O evento é também organizado pela Cátedra Lindley Cintra do Instituto Camões, que realizou anteriormente colóquios em Paris sobre a temática de mulheres escritoras durante o período ditatorial, como Maria Júlia de Carvalho, e sobre o futurismo.
A Cátedra, criada em 2002, representa “um ponto de ligação entre Portugal e o departamento português da Universidade de Nanterre”, a nível cultural, de ensino e patrimonial, com um programa de temáticas como “o pós-colonial e o pós-ditatorial”, afirmou o diretor e docente José Manuel da Costa Esteves.
Segundo o docente, o departamento conta com 300 estudantes “desde a iniciação, que começam a aprender português, até um nível de doutoramento ou mesmo de pós-doutoramento”, que participam no atelier de teatro e nas aulas orientadas para a oralidade.
“Nós damos a possibilidade aos nossos alunos, também fora das aulas, de poderem ler textos, quer em espetáculos produzidos pela companhia Cá e Lá, dirigida pela professora Graça dos Santos, quer em manifestações de rua que fazemos todos os anos (…).

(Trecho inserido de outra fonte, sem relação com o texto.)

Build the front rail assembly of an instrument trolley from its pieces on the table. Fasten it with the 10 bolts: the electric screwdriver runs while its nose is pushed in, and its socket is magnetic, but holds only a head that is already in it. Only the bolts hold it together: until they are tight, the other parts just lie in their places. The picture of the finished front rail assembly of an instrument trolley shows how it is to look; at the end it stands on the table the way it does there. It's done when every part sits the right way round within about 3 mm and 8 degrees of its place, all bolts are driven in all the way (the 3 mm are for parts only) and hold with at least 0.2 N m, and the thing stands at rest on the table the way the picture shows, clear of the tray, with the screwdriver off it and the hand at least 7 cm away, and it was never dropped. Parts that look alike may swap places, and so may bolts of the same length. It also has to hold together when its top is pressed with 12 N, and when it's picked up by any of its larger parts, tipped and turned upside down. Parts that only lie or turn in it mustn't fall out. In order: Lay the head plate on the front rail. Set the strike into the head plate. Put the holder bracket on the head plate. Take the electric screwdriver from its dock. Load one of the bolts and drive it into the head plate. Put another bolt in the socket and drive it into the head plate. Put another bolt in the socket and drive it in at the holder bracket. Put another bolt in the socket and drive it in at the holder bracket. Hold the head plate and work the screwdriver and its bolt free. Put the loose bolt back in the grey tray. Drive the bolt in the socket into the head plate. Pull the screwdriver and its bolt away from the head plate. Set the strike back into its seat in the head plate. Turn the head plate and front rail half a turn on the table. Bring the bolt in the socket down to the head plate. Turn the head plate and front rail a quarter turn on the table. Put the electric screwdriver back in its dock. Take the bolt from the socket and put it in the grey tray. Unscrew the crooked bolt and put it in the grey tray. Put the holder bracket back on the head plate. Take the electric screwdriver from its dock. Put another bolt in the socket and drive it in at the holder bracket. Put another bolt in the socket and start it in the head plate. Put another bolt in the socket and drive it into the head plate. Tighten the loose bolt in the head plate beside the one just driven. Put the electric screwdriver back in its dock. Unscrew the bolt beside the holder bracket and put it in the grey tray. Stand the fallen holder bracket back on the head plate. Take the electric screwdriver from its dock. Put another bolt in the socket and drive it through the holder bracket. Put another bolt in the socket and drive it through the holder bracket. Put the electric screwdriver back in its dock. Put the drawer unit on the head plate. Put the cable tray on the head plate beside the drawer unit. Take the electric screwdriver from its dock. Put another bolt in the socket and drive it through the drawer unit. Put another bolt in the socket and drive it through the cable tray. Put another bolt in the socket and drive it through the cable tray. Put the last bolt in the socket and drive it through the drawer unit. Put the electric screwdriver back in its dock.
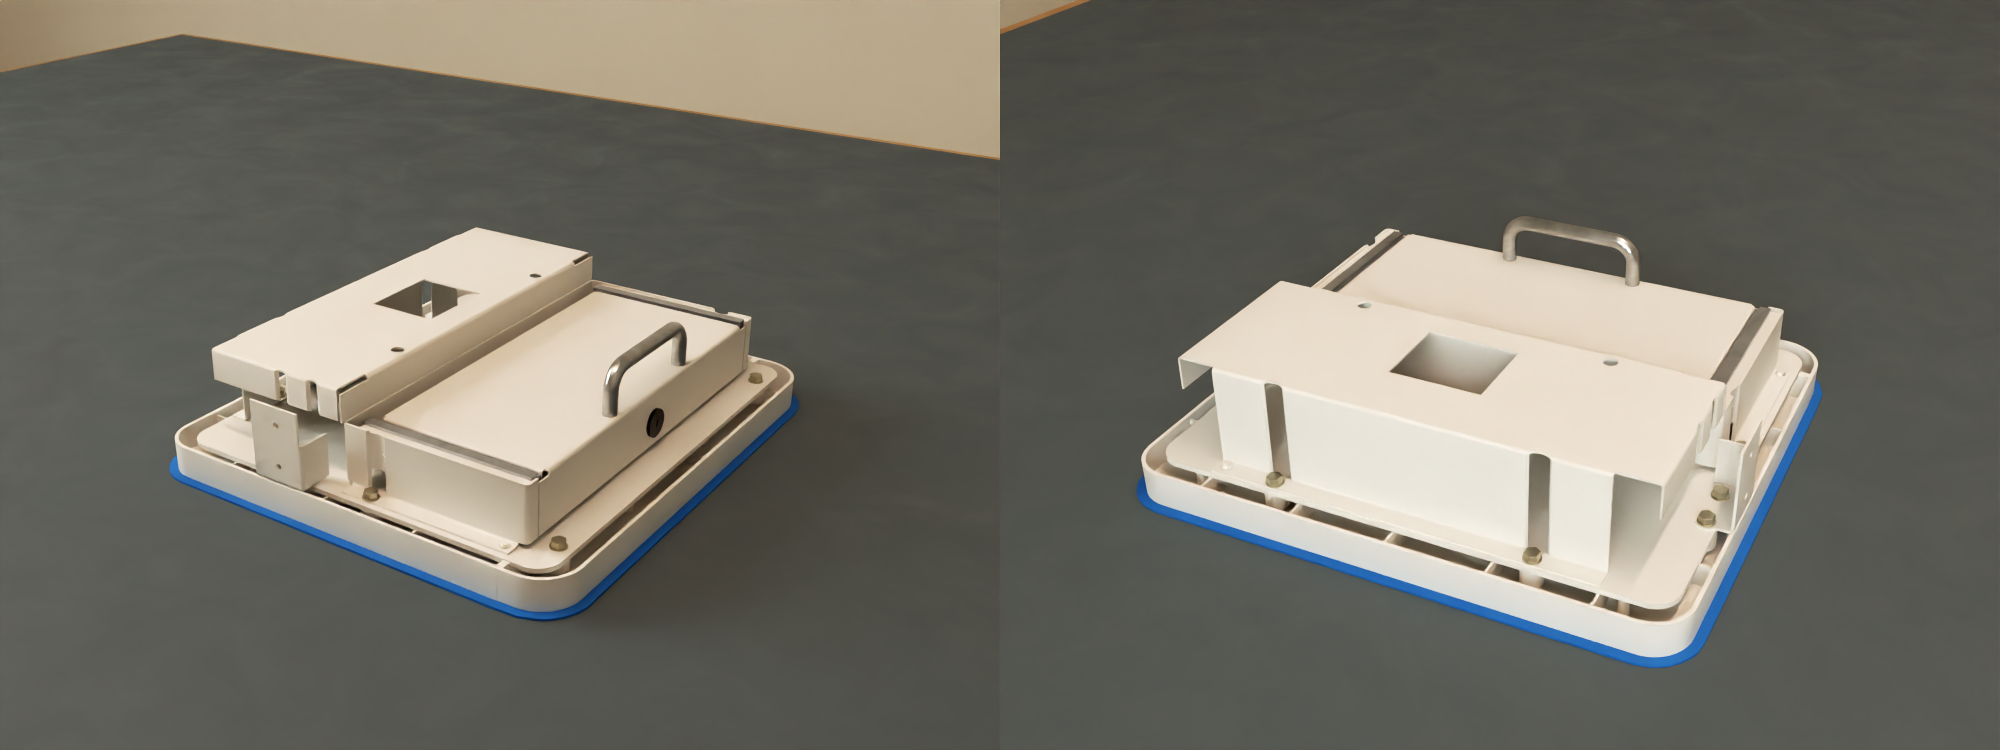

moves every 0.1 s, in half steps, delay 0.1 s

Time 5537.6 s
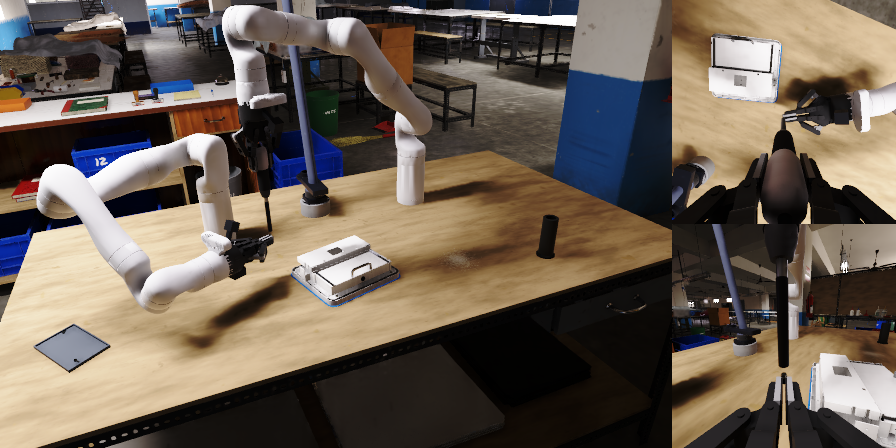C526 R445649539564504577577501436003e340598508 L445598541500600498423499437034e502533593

Paris proporciona muito esse tipo de atividades”, afirmou.
Relativamente aos restantes dias do evento, Graça dos Santos sublinhou a realização de uma sessão de jovens investigadoras da Universidade de Nanterre na sexta-feira.
“A escolha [dos temas] era uma vontade de mostrar o que é que as doutorandas do nosso departamento e de outros departamentos lusófonos estão a trabalhar, muito ligado com o tema de investigação do CRILUS, na Universidade de Paris-Nanterre, como a questão do corpo, da ditadura, da censura”, disse Marina Bertrand, doutoranda de literatura e coordenadora da sessão de jovens investigadoras.
Embora de diferentes áreas, as investigadoras conseguiram encontrar paralelos, com Marina Bertrand a desenvolver um trabalho sobre Maria Isabel Barreno, “conhecida em Portugal como uma das Três Marias, que escreveu o livro Novas Cartas Portuguesas com Maria Teresa Horta e Maria Velho da Costa, censurado em 1972”, mas querendo “mostrar tudo o resto que a escritora fez” para além do livro pelo qual ficou conhecida.
“Na nossa mesa redonda, temos a vontade não só de mostrar os nossos trabalhos, que é o objetivo principal, mas também de mostrar aos jovens que tudo está ligado e que podemos falar de tudo e, sobretudo, livremente”, com temas pluridisciplinares, sem “falar dos escravos ou dos Capitães de Abril”, acrescentou Marina Bertrand.
Sexta-feira e sábado, o colóquio sobre a Revolução dos Cravos passará pela Casa de Portugal e pela Casa do Brasil, na Cidade Internacional Universitária de Paris.